TABLE 2.
Effect of 3-fold pore aspartate residues in the iron release process
| Proteina | Initial rate of iron releaseb |
|
|---|---|---|
| NADH/FMN | Sodium dithionite | |
| μmols/s | ||
| LiDps | 0.177 ± 0.010 | 0.095 ± 0.009 |
| D121N | 0.084 ± 0.002 | 0.067 ± 0.009 |
| D126N | 0.084 ± 0.002 | 0.069 ± 0.007 |
| D130N | 0.127 ± 0.004 | 0.069 ± 0.006 |
| D121N/D126N/D130N | 0.095 ± 0.004 | 0.031 ± 0.004 |
a Recombinant L. innocua Dps proteins, produced by site-directed mutagenesis, expressed in E. coli strain as apoproteins (∼1 iron/molecule) were prepared in 100.0 mm MOPS, pH 7.0. Mineral was formed in vitro by the addition of FeSO4 in 1.0 mm HCl at the 240 irons/assembled protein ratio (see “Experimental Procedures”).

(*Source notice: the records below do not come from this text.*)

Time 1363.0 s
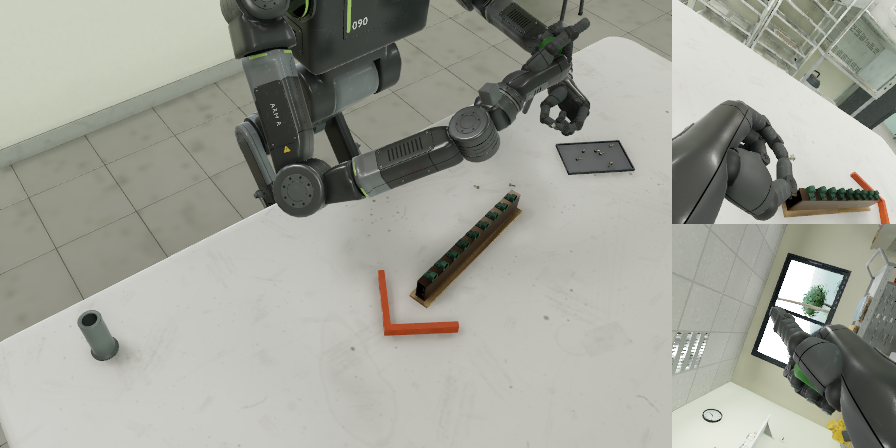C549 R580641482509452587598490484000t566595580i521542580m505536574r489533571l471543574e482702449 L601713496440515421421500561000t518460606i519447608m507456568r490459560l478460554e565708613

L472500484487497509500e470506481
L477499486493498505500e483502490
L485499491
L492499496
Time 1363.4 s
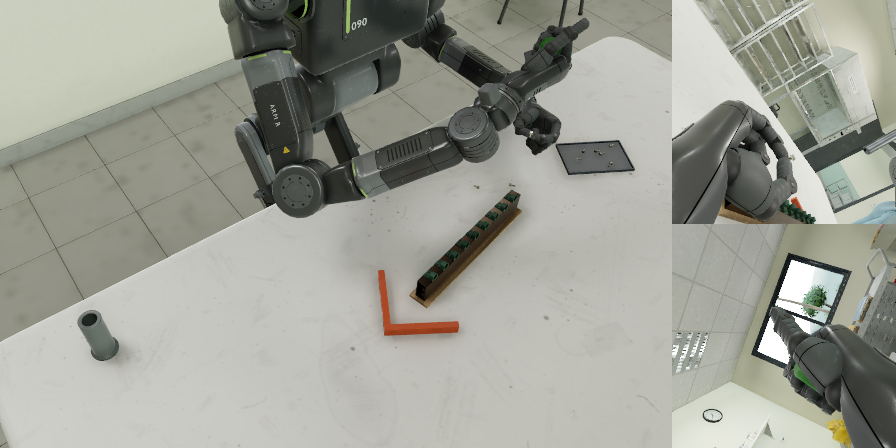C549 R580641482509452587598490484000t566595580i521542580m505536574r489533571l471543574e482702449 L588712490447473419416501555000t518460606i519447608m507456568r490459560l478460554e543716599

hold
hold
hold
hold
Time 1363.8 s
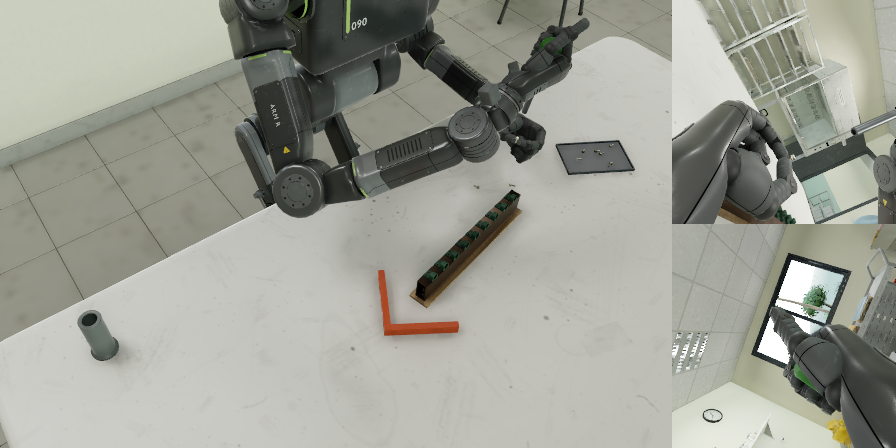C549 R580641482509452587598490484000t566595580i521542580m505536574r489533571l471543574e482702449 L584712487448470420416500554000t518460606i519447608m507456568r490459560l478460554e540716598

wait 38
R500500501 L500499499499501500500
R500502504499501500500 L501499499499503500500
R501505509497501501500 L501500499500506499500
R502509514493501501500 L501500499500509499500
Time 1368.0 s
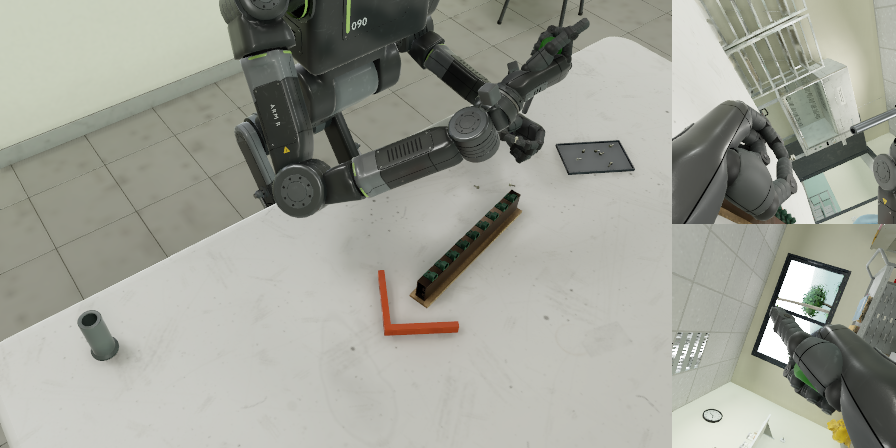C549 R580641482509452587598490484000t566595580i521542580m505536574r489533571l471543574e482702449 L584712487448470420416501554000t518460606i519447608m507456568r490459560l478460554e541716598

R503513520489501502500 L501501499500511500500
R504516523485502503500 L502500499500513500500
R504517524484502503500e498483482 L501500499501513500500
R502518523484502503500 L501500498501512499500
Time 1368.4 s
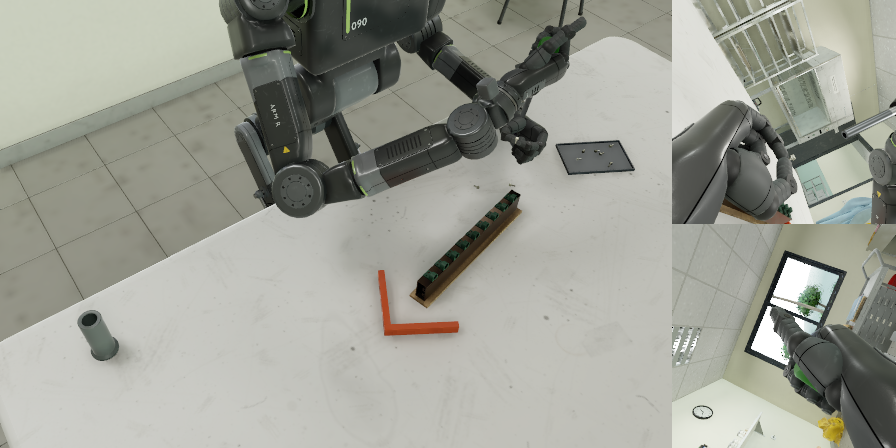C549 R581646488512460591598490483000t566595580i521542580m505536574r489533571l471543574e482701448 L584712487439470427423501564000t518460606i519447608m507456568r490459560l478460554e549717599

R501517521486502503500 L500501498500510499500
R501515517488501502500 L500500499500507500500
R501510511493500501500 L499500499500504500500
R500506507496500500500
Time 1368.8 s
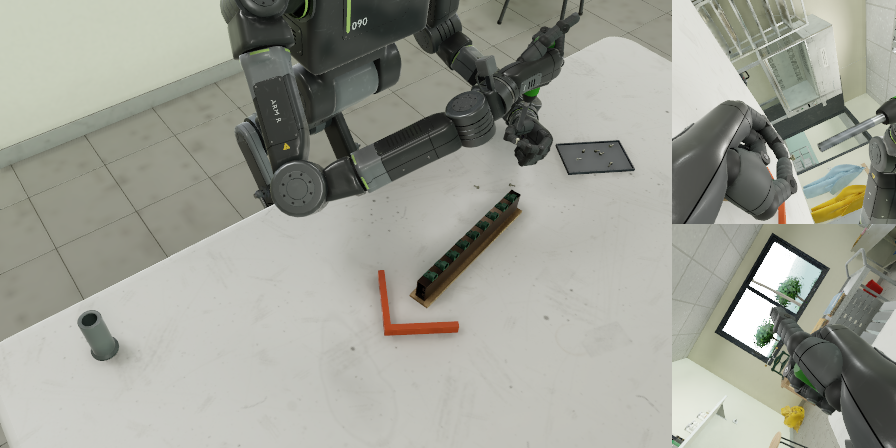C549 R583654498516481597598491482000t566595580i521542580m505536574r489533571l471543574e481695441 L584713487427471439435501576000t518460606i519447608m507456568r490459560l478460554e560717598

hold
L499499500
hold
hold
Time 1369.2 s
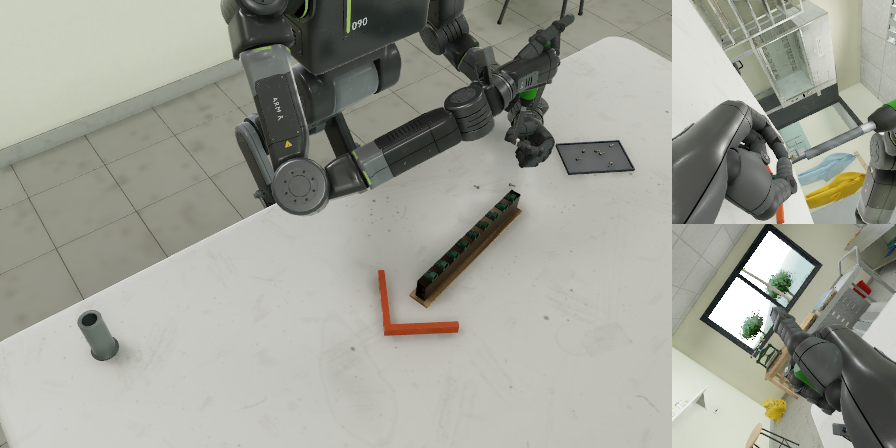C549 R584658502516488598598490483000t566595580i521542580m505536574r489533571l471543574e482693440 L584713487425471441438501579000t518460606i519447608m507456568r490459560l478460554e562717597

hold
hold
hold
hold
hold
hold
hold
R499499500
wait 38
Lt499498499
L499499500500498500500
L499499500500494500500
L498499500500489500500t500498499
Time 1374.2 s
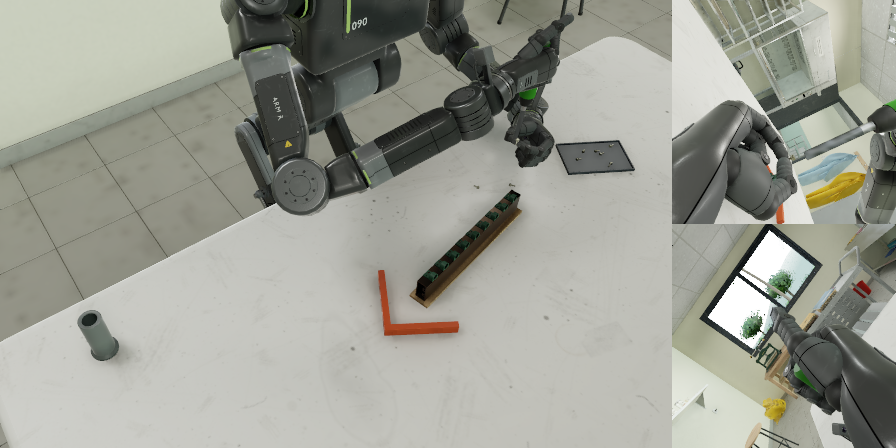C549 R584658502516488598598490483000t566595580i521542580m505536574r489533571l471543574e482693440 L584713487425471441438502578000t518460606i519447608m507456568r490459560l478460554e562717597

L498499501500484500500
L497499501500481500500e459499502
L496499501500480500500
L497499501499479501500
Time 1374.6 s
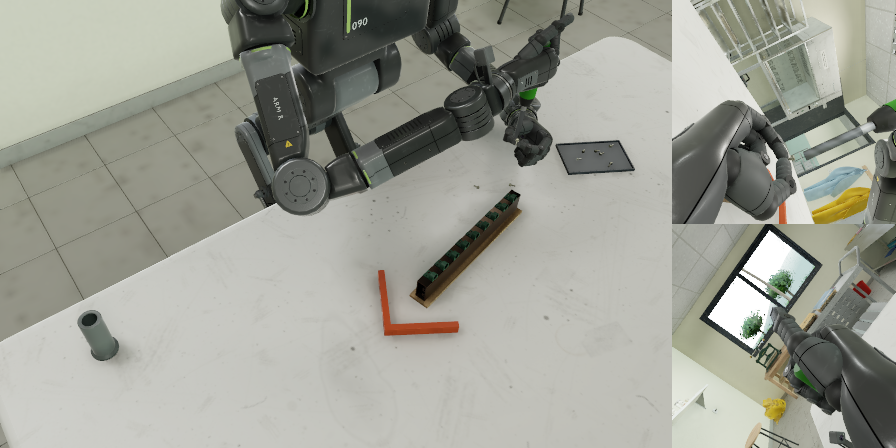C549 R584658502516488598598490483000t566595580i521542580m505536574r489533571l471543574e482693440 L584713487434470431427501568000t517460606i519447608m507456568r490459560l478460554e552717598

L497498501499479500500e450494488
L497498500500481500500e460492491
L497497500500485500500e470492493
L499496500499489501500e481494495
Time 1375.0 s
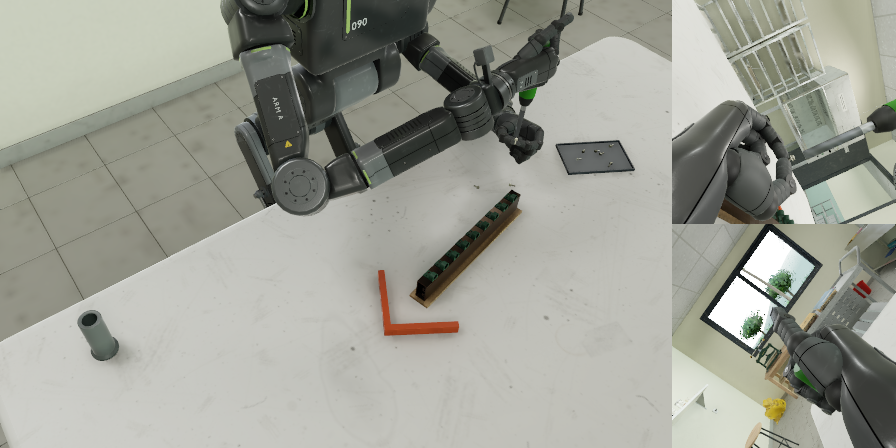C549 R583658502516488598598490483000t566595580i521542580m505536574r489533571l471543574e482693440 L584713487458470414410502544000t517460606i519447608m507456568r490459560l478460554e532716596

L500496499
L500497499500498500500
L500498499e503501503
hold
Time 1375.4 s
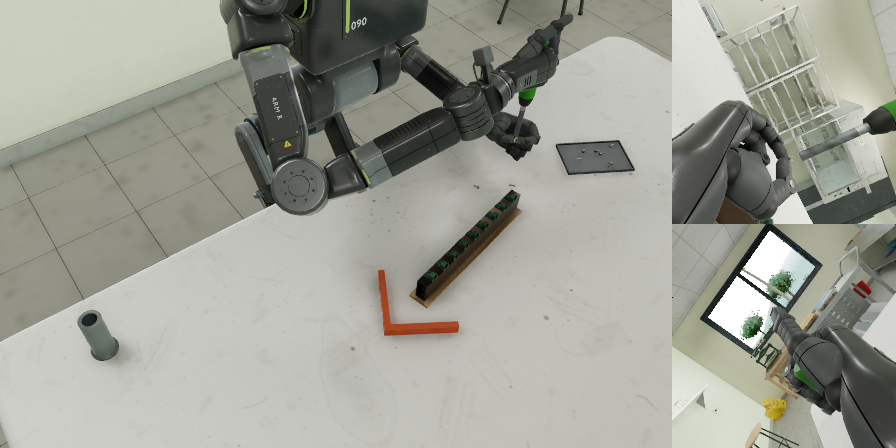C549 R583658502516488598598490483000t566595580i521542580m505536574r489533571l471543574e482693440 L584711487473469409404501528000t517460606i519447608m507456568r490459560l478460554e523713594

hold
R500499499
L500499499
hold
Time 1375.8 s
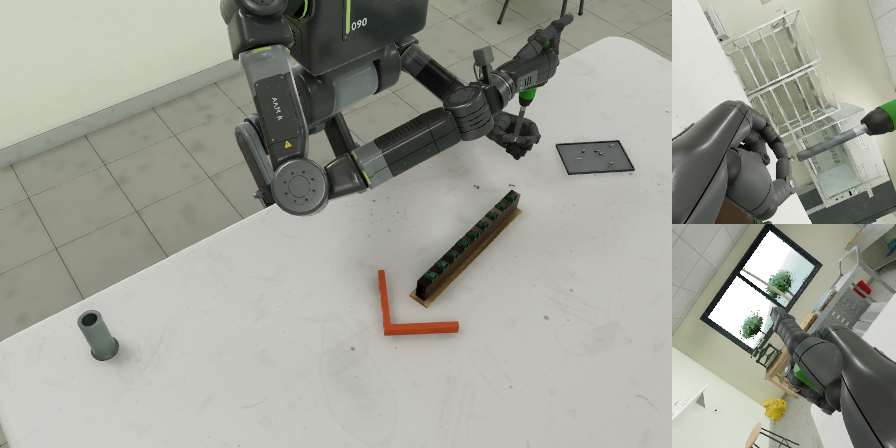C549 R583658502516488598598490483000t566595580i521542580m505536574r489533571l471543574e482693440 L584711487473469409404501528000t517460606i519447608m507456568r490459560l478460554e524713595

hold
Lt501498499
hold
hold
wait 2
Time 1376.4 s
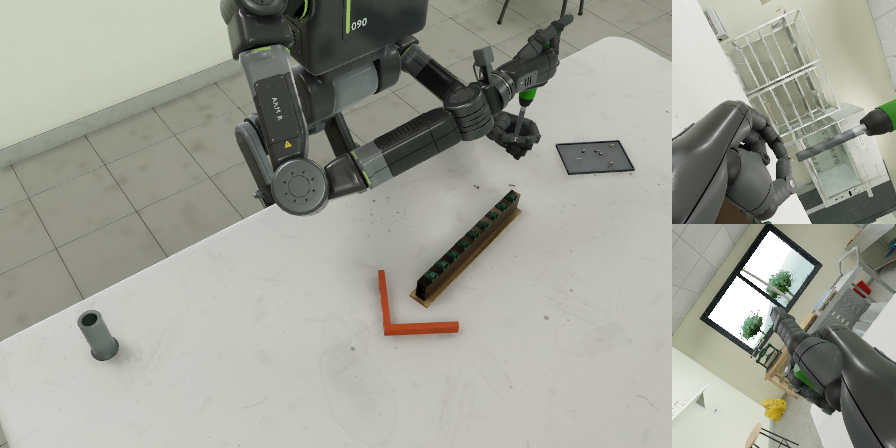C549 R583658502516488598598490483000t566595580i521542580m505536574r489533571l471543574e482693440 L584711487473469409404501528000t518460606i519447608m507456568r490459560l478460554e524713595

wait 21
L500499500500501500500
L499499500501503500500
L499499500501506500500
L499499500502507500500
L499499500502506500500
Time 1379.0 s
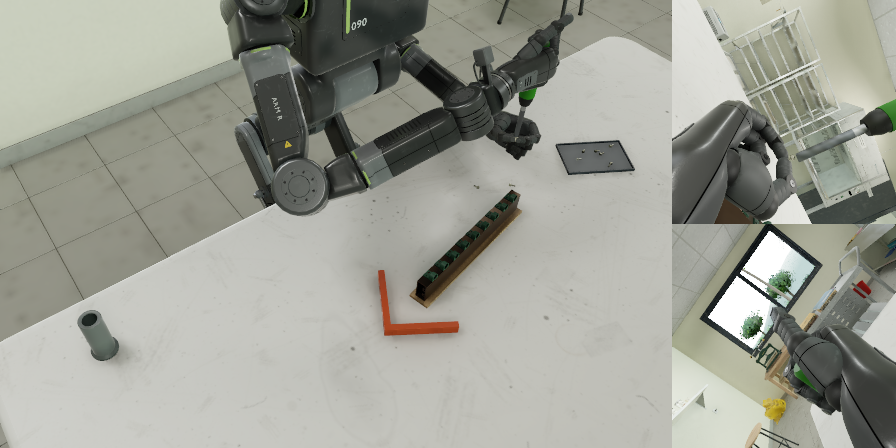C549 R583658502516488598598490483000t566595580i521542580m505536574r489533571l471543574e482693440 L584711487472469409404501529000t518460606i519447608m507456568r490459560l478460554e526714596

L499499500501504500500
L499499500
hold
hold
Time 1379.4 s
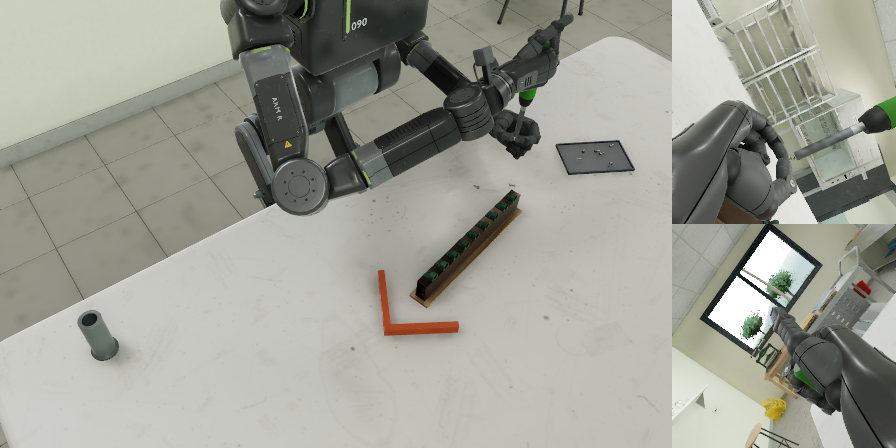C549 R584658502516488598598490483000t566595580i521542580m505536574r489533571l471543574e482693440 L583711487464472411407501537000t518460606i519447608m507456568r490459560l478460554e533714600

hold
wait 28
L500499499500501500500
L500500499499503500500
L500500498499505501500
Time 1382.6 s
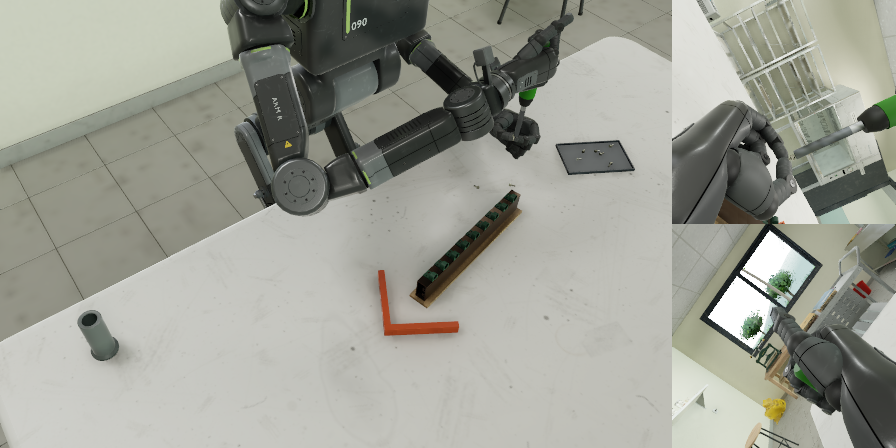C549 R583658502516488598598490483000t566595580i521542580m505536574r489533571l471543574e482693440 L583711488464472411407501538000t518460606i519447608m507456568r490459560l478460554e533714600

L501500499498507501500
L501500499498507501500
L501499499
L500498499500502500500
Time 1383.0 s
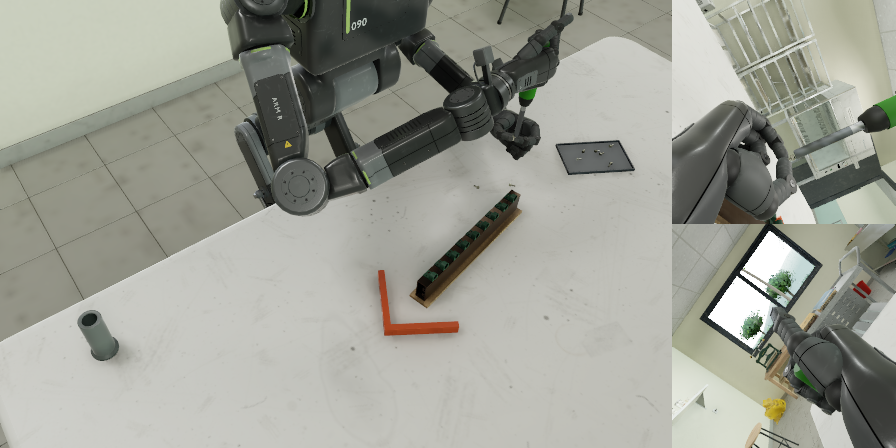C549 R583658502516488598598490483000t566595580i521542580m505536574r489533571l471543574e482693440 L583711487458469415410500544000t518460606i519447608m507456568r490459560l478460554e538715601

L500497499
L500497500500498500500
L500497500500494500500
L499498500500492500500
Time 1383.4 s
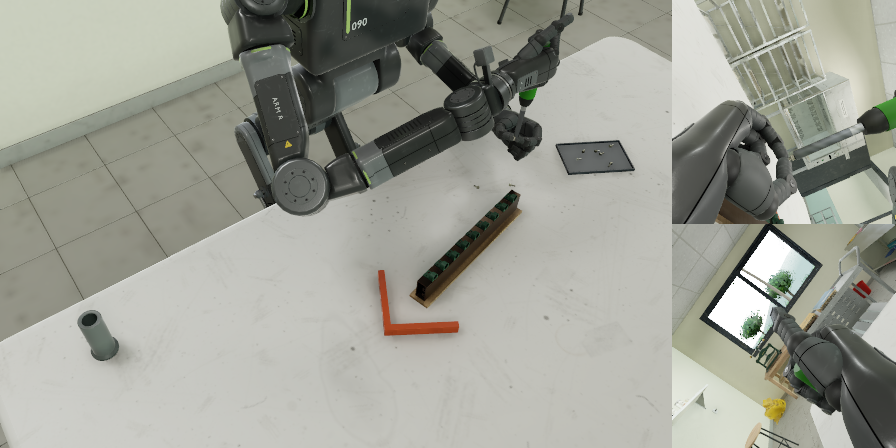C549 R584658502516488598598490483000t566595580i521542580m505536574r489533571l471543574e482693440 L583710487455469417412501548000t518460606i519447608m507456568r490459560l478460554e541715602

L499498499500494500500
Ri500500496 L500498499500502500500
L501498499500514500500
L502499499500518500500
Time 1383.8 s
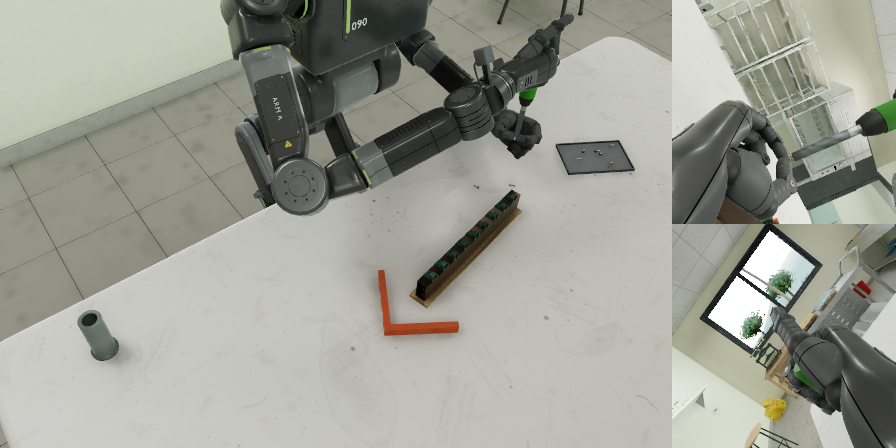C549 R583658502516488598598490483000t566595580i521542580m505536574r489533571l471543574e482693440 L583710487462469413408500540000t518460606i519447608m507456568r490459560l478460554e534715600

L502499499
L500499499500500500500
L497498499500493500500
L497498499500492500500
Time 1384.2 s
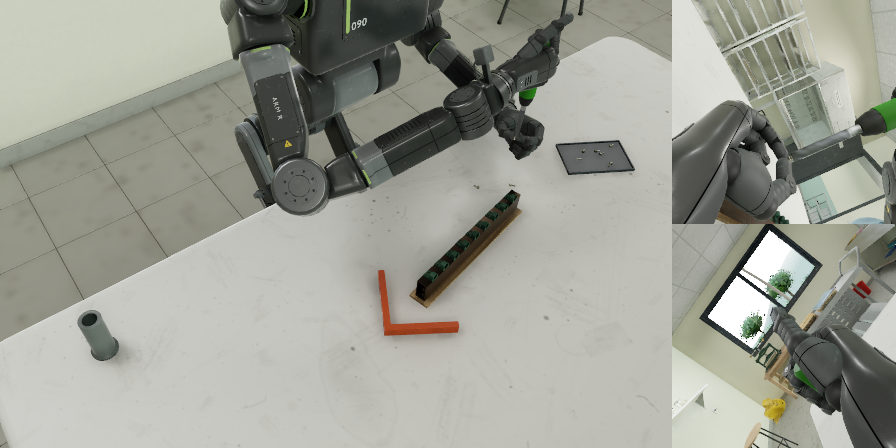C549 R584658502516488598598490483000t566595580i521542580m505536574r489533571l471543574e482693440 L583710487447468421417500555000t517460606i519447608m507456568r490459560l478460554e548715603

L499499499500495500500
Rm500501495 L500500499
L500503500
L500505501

b Reduction and chelation were triggered by adding 2.5 mm reductants (FMN/NADH or sodium dithionite) and 2.5 mm bipyridyl to solutions of protein with mineral (0.2 μm protein and 48.0 μm iron). Measurement of the change in absorbance, at 522 nm/s (the absorbance maximum for the Fe(II)-bipyridyl complex), reflected the conversion of ferric mineral to Fe(II) in solution in the bipyridyl complex. The initial rates were determined by a linear fit of the data points from 0 to 20 s after mixing, which represents the first phase of iron release; the χ2 values for the fittings are all >0.95. The data are averages of five or six measurements using two or three independent protein preparations. The error is presented as the standard deviation. All of the differences between LiDps and the 3-fold pore variants are statistically significant (p values < 0.0003).